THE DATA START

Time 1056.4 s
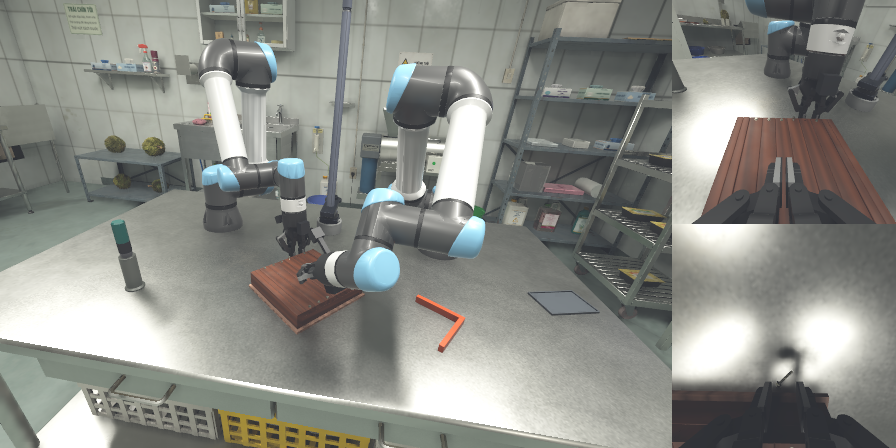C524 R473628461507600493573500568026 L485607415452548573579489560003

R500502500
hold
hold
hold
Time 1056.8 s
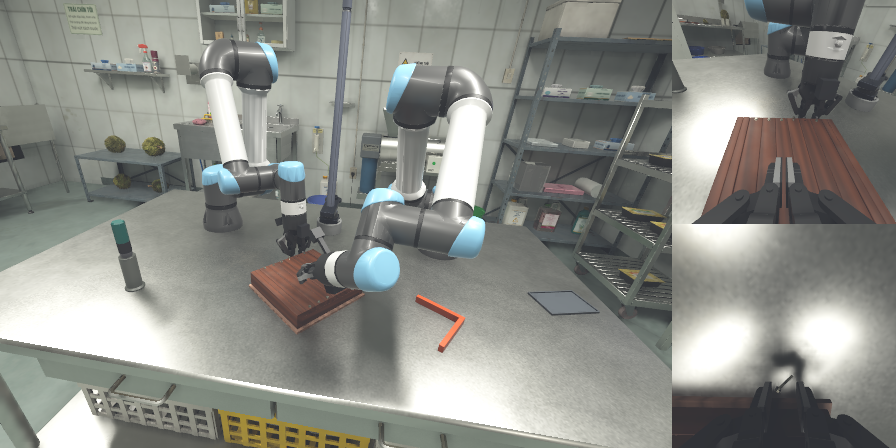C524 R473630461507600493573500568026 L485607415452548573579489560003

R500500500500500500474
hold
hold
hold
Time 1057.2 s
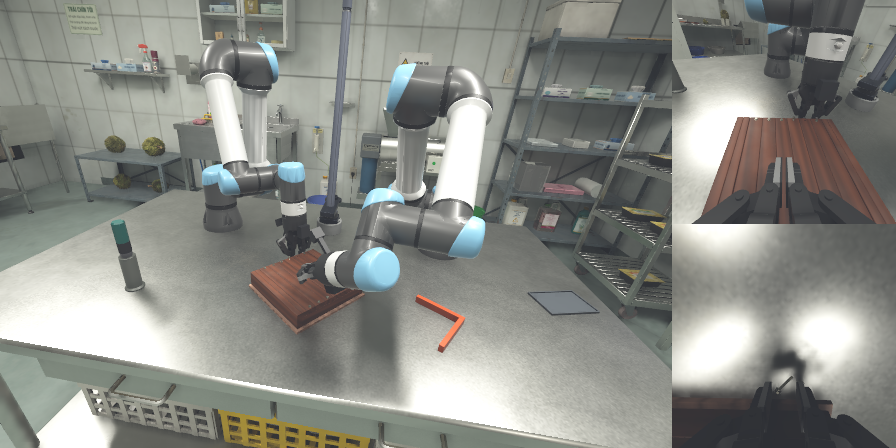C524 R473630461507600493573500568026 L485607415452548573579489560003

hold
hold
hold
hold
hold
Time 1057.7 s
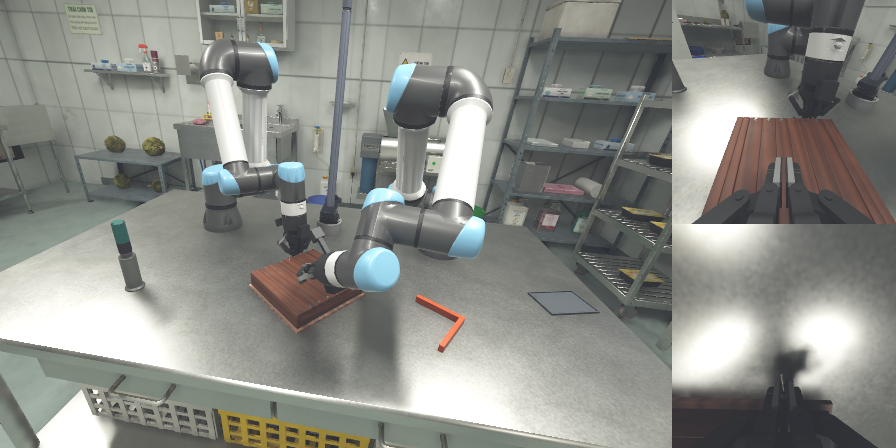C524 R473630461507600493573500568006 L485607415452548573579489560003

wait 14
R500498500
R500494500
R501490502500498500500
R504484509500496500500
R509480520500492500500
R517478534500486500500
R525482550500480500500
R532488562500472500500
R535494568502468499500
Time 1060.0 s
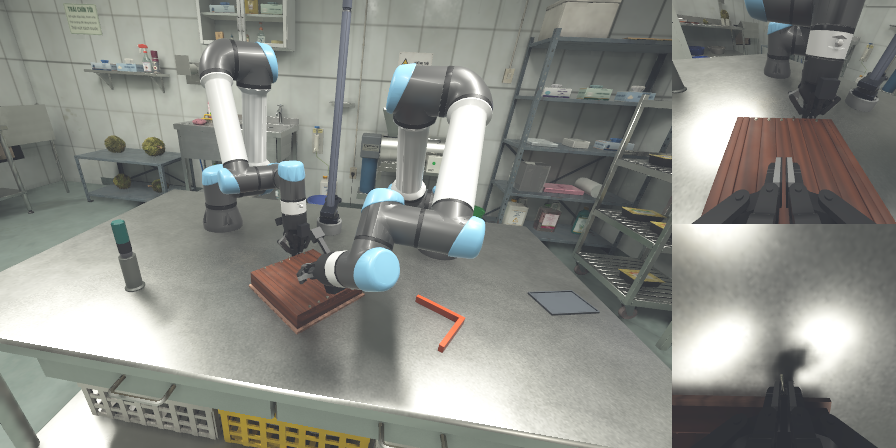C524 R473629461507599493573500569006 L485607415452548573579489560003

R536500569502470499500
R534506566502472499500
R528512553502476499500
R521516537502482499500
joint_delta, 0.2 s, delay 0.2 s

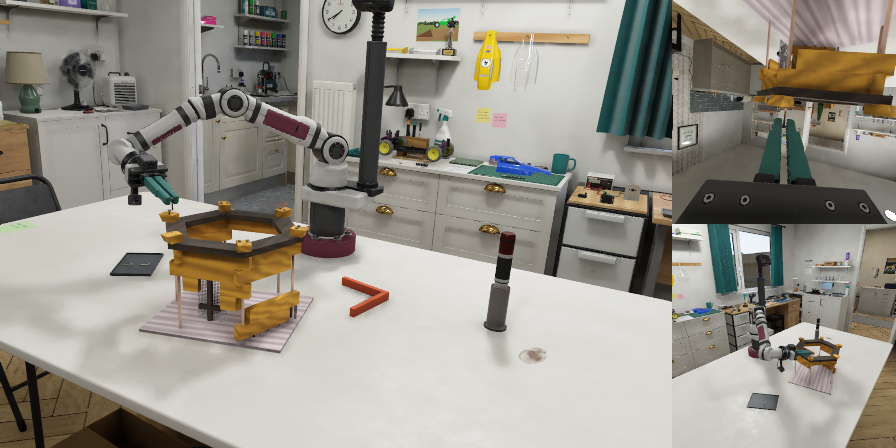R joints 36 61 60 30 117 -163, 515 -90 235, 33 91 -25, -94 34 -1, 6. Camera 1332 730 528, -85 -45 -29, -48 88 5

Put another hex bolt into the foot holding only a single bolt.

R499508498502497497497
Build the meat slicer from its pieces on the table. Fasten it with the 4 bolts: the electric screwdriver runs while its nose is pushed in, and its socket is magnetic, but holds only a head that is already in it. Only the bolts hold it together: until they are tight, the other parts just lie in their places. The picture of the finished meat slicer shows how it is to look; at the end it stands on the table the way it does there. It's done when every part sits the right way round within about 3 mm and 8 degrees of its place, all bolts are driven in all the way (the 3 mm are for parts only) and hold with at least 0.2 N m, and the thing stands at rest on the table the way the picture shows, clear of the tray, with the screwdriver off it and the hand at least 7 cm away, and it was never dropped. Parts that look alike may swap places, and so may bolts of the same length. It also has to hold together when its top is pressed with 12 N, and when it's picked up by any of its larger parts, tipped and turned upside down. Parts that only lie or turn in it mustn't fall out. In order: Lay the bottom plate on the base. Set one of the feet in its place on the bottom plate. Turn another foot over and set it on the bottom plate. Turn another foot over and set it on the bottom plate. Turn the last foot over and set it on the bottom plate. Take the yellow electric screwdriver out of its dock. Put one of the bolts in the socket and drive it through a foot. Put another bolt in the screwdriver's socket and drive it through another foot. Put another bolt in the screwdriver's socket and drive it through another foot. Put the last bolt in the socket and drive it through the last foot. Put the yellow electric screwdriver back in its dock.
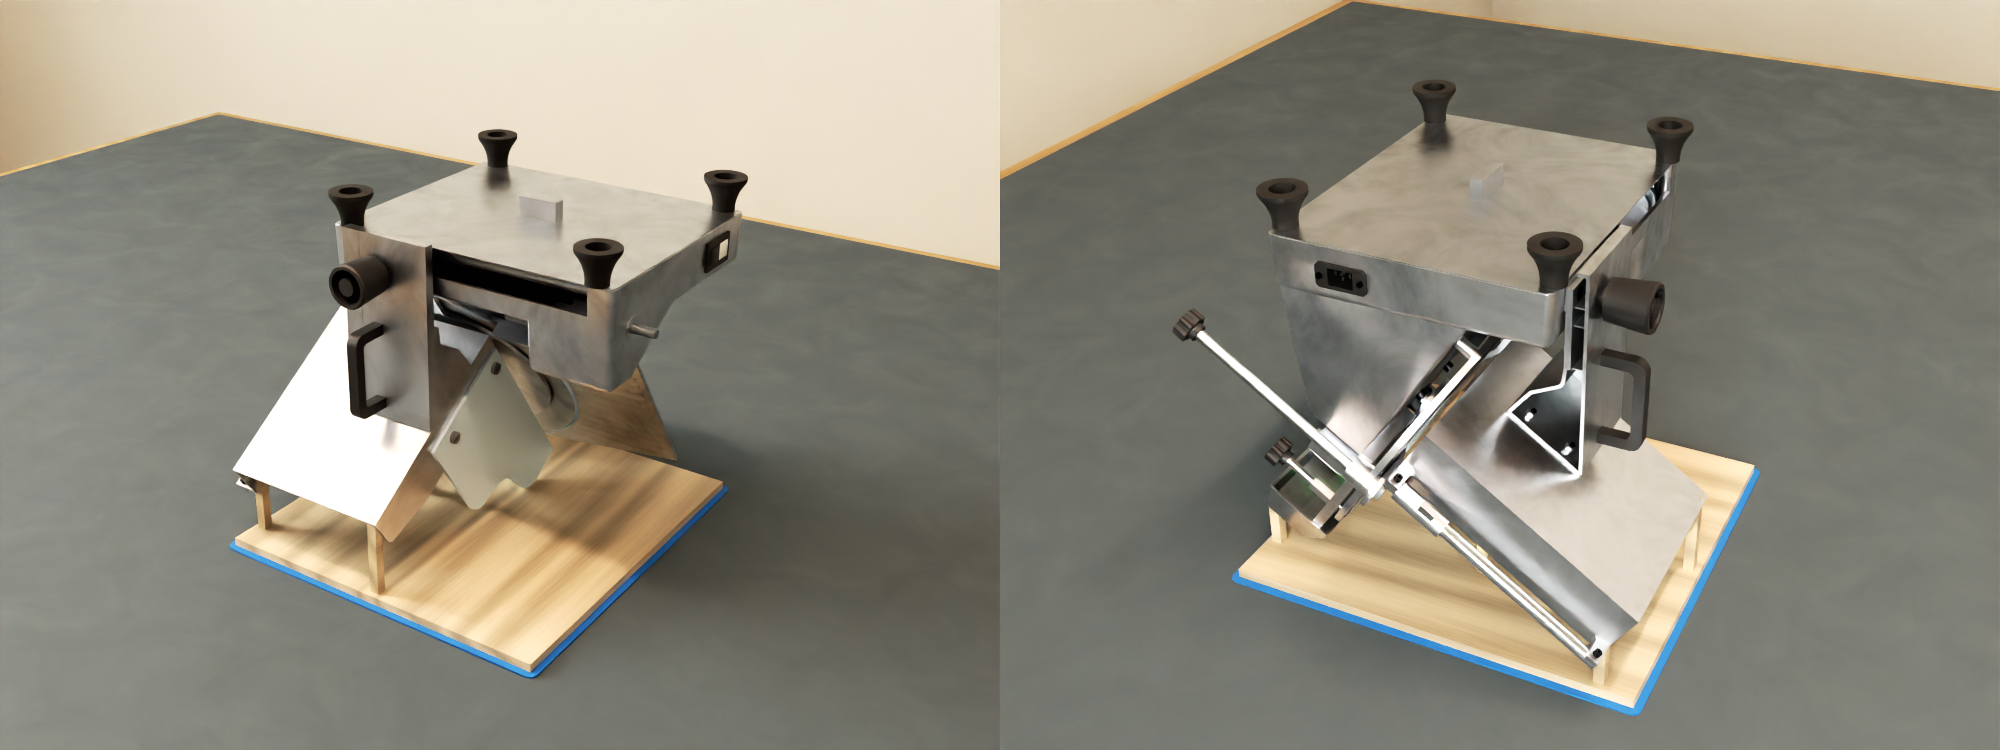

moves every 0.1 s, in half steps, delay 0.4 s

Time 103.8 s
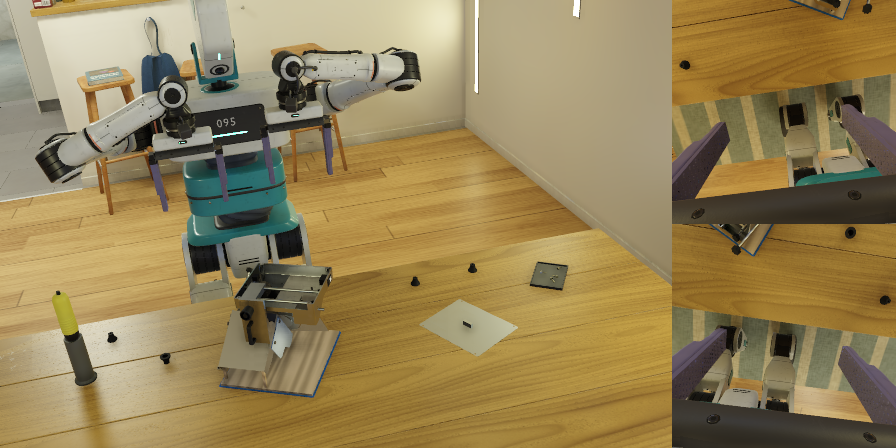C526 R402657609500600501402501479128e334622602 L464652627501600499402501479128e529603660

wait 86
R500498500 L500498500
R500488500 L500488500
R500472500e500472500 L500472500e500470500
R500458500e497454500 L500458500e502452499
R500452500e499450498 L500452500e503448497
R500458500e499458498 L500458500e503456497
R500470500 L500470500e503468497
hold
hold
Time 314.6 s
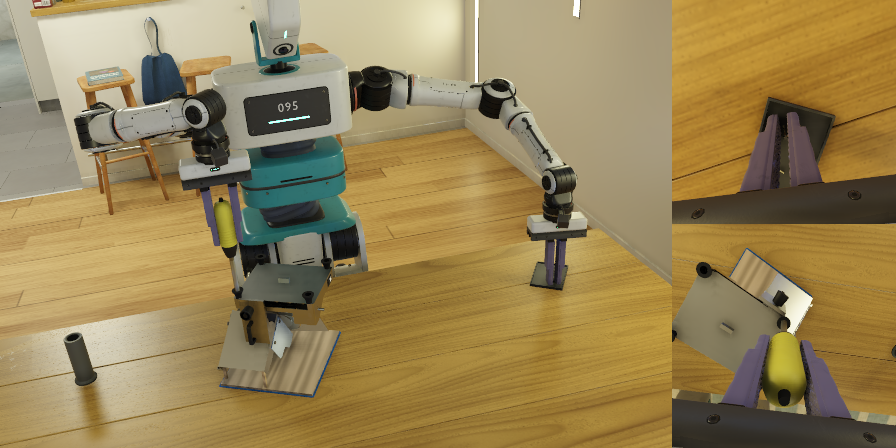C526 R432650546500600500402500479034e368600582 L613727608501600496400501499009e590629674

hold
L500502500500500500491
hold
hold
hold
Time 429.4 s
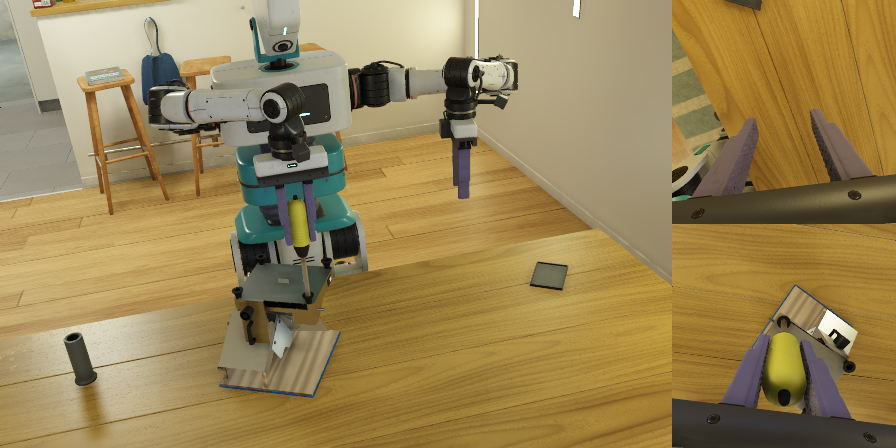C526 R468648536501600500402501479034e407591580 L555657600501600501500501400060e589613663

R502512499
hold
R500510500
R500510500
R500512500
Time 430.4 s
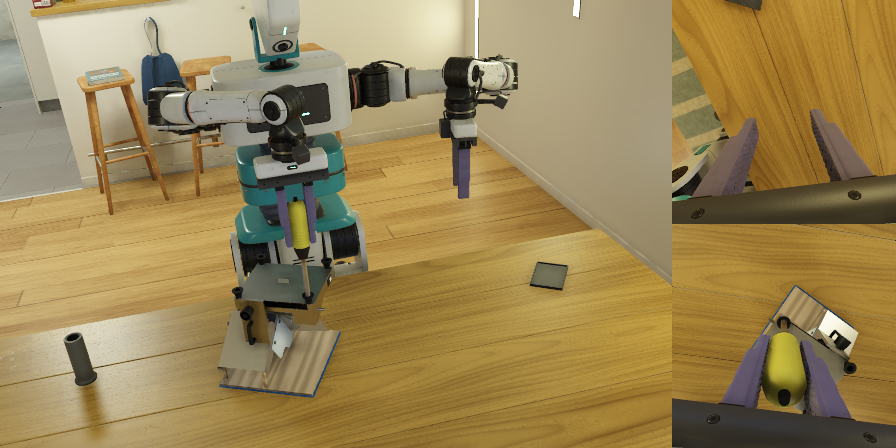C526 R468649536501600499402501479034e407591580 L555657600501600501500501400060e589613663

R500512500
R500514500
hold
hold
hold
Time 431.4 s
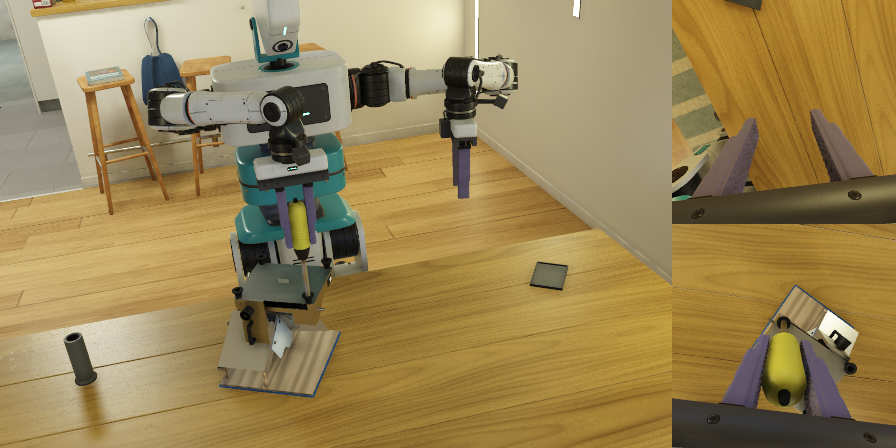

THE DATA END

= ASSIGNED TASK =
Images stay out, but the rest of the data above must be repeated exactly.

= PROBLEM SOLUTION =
Time 1056.4 s
C524 R473628461507600493573500568026 L485607415452548573579489560003

R500502500
hold
hold
hold
Time 1056.8 s
C524 R473630461507600493573500568026 L485607415452548573579489560003

R500500500500500500474
hold
hold
hold
Time 1057.2 s
C524 R473630461507600493573500568026 L485607415452548573579489560003

hold
hold
hold
hold
hold
Time 1057.7 s
C524 R473630461507600493573500568006 L485607415452548573579489560003

wait 14
R500498500
R500494500
R501490502500498500500
R504484509500496500500
R509480520500492500500
R517478534500486500500
R525482550500480500500
R532488562500472500500
R535494568502468499500
Time 1060.0 s
C524 R473629461507599493573500569006 L485607415452548573579489560003

R536500569502470499500
R534506566502472499500
R528512553502476499500
R521516537502482499500
joint_delta, 0.2 s, delay 0.2 s

R joints 36 61 60 30 117 -163, 515 -90 235, 33 91 -25, -94 34 -1, 6. Camera 1332 730 528, -85 -45 -29, -48 88 5

Put another hex bolt into the foot holding only a single bolt.

R499508498502497497497
Build the meat slicer from its pieces on the table. Fasten it with the 4 bolts: the electric screwdriver runs while its nose is pushed in, and its socket is magnetic, but holds only a head that is already in it. Only the bolts hold it together: until they are tight, the other parts just lie in their places. The picture of the finished meat slicer shows how it is to look; at the end it stands on the table the way it does there. It's done when every part sits the right way round within about 3 mm and 8 degrees of its place, all bolts are driven in all the way (the 3 mm are for parts only) and hold with at least 0.2 N m, and the thing stands at rest on the table the way the picture shows, clear of the tray, with the screwdriver off it and the hand at least 7 cm away, and it was never dropped. Parts that look alike may swap places, and so may bolts of the same length. It also has to hold together when its top is pressed with 12 N, and when it's picked up by any of its larger parts, tipped and turned upside down. Parts that only lie or turn in it mustn't fall out. In order: Lay the bottom plate on the base. Set one of the feet in its place on the bottom plate. Turn another foot over and set it on the bottom plate. Turn another foot over and set it on the bottom plate. Turn the last foot over and set it on the bottom plate. Take the yellow electric screwdriver out of its dock. Put one of the bolts in the socket and drive it through a foot. Put another bolt in the screwdriver's socket and drive it through another foot. Put another bolt in the screwdriver's socket and drive it through another foot. Put the last bolt in the socket and drive it through the last foot. Put the yellow electric screwdriver back in its dock.

moves every 0.1 s, in half steps, delay 0.4 s

Time 103.8 s
C526 R402657609500600501402501479128e334622602 L464652627501600499402501479128e529603660

wait 86
R500498500 L500498500
R500488500 L500488500
R500472500e500472500 L500472500e500470500
R500458500e497454500 L500458500e502452499
R500452500e499450498 L500452500e503448497
R500458500e499458498 L500458500e503456497
R500470500 L500470500e503468497
hold
hold
Time 314.6 s
C526 R432650546500600500402500479034e368600582 L613727608501600496400501499009e590629674

hold
L500502500500500500491
hold
hold
hold
Time 429.4 s
C526 R468648536501600500402501479034e407591580 L555657600501600501500501400060e589613663

R502512499
hold
R500510500
R500510500
R500512500
Time 430.4 s
C526 R468649536501600499402501479034e407591580 L555657600501600501500501400060e589613663

R500512500
R500514500
hold
hold
hold
Time 431.4 s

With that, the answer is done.